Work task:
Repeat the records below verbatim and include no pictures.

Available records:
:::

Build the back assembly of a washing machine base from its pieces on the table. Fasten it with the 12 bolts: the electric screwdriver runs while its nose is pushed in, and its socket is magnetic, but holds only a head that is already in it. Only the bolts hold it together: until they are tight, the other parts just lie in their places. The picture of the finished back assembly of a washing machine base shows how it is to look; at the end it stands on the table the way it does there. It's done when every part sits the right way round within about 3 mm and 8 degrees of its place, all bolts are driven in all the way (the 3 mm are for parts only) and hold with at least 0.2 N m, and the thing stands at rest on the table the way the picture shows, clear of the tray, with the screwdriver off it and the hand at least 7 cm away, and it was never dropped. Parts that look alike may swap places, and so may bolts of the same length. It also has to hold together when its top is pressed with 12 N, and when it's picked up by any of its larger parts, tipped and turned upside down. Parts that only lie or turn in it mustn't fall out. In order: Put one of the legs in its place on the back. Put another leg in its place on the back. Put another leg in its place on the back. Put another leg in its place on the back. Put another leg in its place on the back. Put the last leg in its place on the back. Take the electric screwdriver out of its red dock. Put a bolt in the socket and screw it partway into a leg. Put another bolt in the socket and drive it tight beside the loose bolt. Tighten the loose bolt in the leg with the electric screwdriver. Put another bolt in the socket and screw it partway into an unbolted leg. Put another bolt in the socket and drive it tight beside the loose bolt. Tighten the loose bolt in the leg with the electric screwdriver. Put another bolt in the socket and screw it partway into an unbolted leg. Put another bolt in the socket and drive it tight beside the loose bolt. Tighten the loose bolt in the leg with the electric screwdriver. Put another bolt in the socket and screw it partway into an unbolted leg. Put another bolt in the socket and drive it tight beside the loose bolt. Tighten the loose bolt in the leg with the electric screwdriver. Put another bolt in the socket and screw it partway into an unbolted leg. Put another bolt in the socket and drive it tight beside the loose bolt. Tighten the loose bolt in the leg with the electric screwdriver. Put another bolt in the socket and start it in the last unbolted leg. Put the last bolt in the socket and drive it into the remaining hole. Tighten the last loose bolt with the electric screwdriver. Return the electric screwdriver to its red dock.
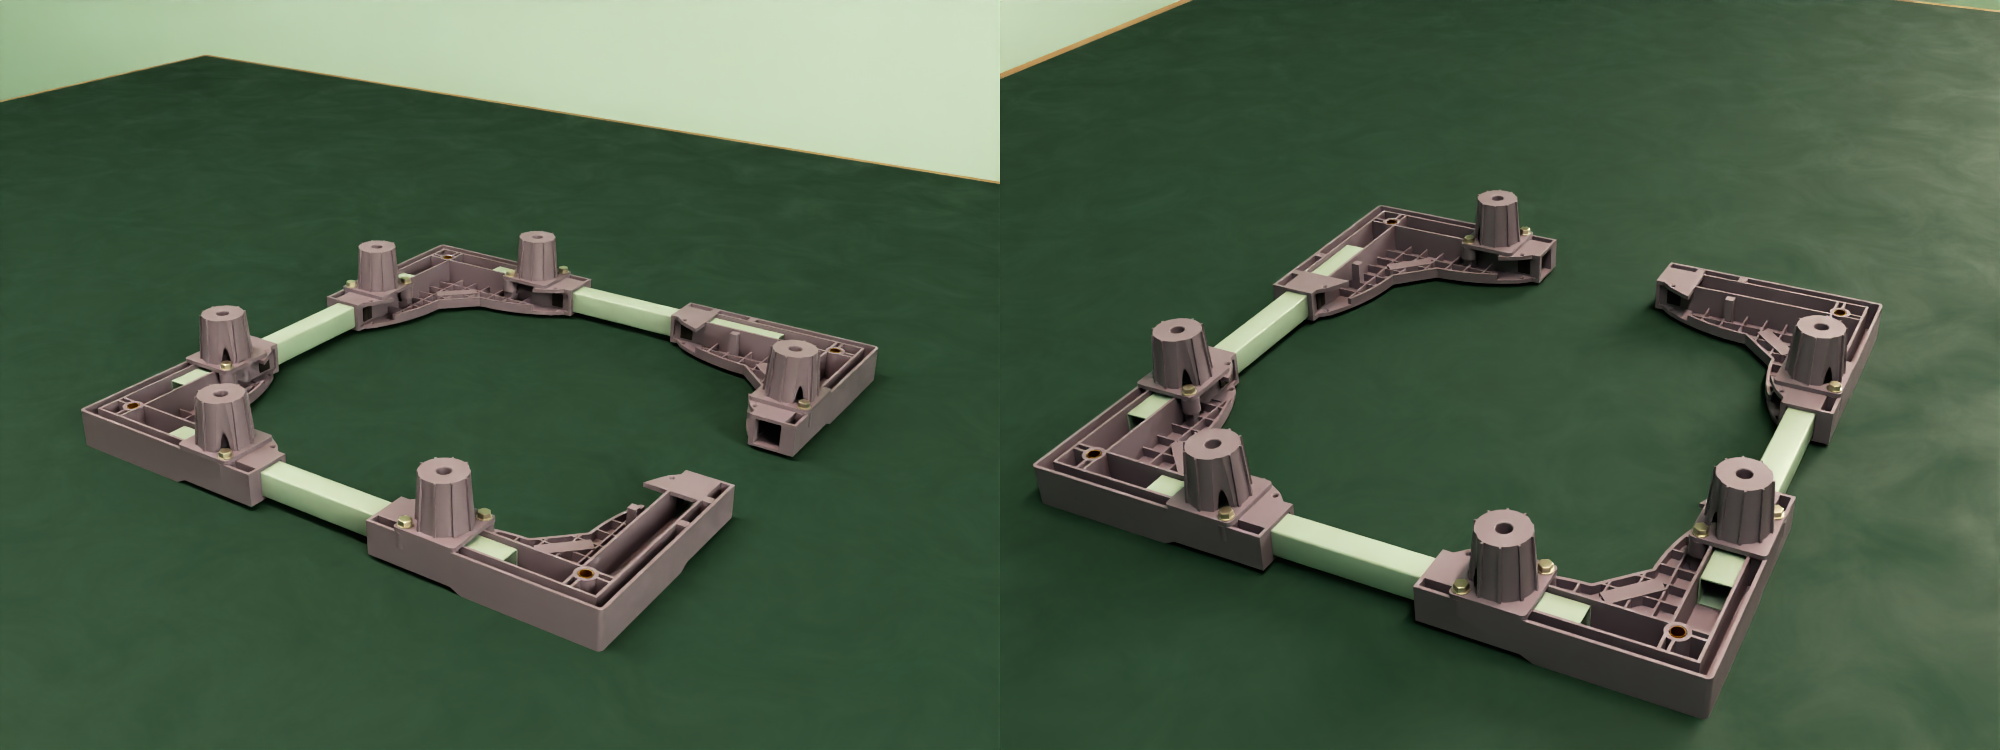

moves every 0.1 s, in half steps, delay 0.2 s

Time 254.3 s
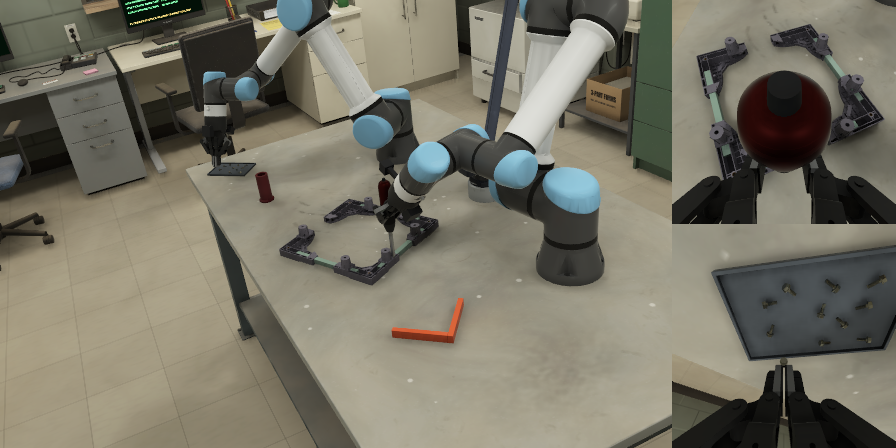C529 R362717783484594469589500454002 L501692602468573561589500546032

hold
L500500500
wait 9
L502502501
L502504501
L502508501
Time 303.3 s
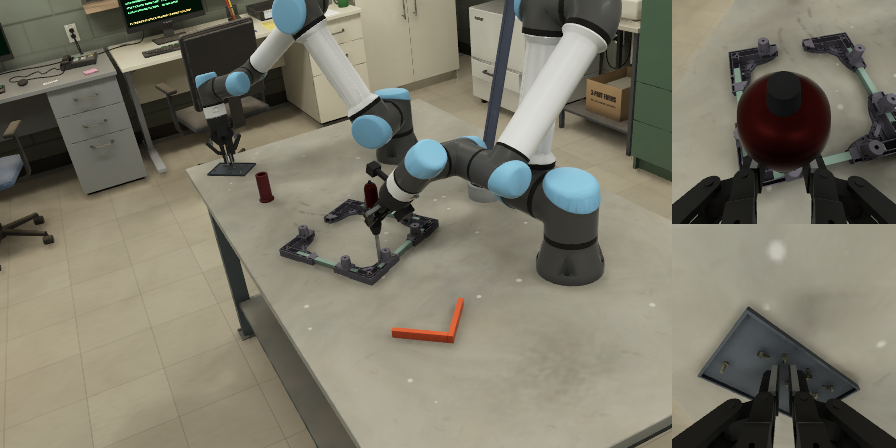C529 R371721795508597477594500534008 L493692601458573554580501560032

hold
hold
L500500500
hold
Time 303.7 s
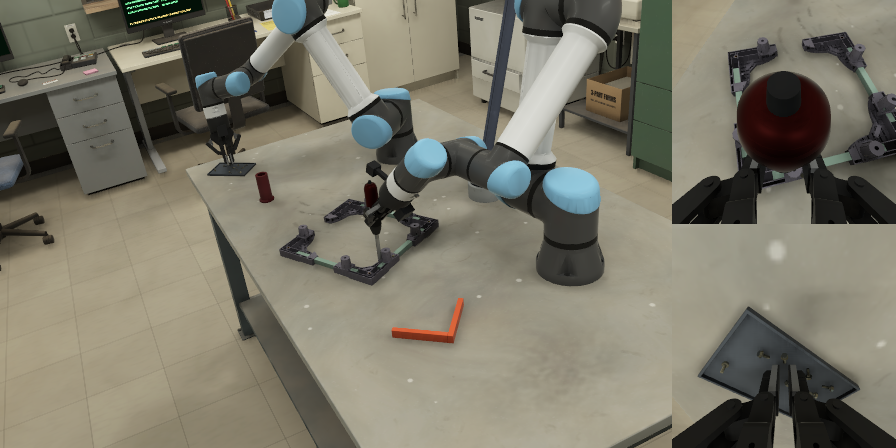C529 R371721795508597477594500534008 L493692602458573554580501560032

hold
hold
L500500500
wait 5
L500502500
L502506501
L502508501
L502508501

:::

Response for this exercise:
Build the back assembly of a washing machine base from its pieces on the table. Fasten it with the 12 bolts: the electric screwdriver runs while its nose is pushed in, and its socket is magnetic, but holds only a head that is already in it. Only the bolts hold it together: until they are tight, the other parts just lie in their places. The picture of the finished back assembly of a washing machine base shows how it is to look; at the end it stands on the table the way it does there. It's done when every part sits the right way round within about 3 mm and 8 degrees of its place, all bolts are driven in all the way (the 3 mm are for parts only) and hold with at least 0.2 N m, and the thing stands at rest on the table the way the picture shows, clear of the tray, with the screwdriver off it and the hand at least 7 cm away, and it was never dropped. Parts that look alike may swap places, and so may bolts of the same length. It also has to hold together when its top is pressed with 12 N, and when it's picked up by any of its larger parts, tipped and turned upside down. Parts that only lie or turn in it mustn't fall out. In order: Put one of the legs in its place on the back. Put another leg in its place on the back. Put another leg in its place on the back. Put another leg in its place on the back. Put another leg in its place on the back. Put the last leg in its place on the back. Take the electric screwdriver out of its red dock. Put a bolt in the socket and screw it partway into a leg. Put another bolt in the socket and drive it tight beside the loose bolt. Tighten the loose bolt in the leg with the electric screwdriver. Put another bolt in the socket and screw it partway into an unbolted leg. Put another bolt in the socket and drive it tight beside the loose bolt. Tighten the loose bolt in the leg with the electric screwdriver. Put another bolt in the socket and screw it partway into an unbolted leg. Put another bolt in the socket and drive it tight beside the loose bolt. Tighten the loose bolt in the leg with the electric screwdriver. Put another bolt in the socket and screw it partway into an unbolted leg. Put another bolt in the socket and drive it tight beside the loose bolt. Tighten the loose bolt in the leg with the electric screwdriver. Put another bolt in the socket and screw it partway into an unbolted leg. Put another bolt in the socket and drive it tight beside the loose bolt. Tighten the loose bolt in the leg with the electric screwdriver. Put another bolt in the socket and start it in the last unbolted leg. Put the last bolt in the socket and drive it into the remaining hole. Tighten the last loose bolt with the electric screwdriver. Return the electric screwdriver to its red dock.

moves every 0.1 s, in half steps, delay 0.2 s

Time 254.3 s
C529 R362717783484594469589500454002 L501692602468573561589500546032

hold
L500500500
wait 9
L502502501
L502504501
L502508501
Time 303.3 s
C529 R371721795508597477594500534008 L493692601458573554580501560032

hold
hold
L500500500
hold
Time 303.7 s
C529 R371721795508597477594500534008 L493692602458573554580501560032

hold
hold
L500500500
wait 5
L500502500
L502506501
L502508501
L502508501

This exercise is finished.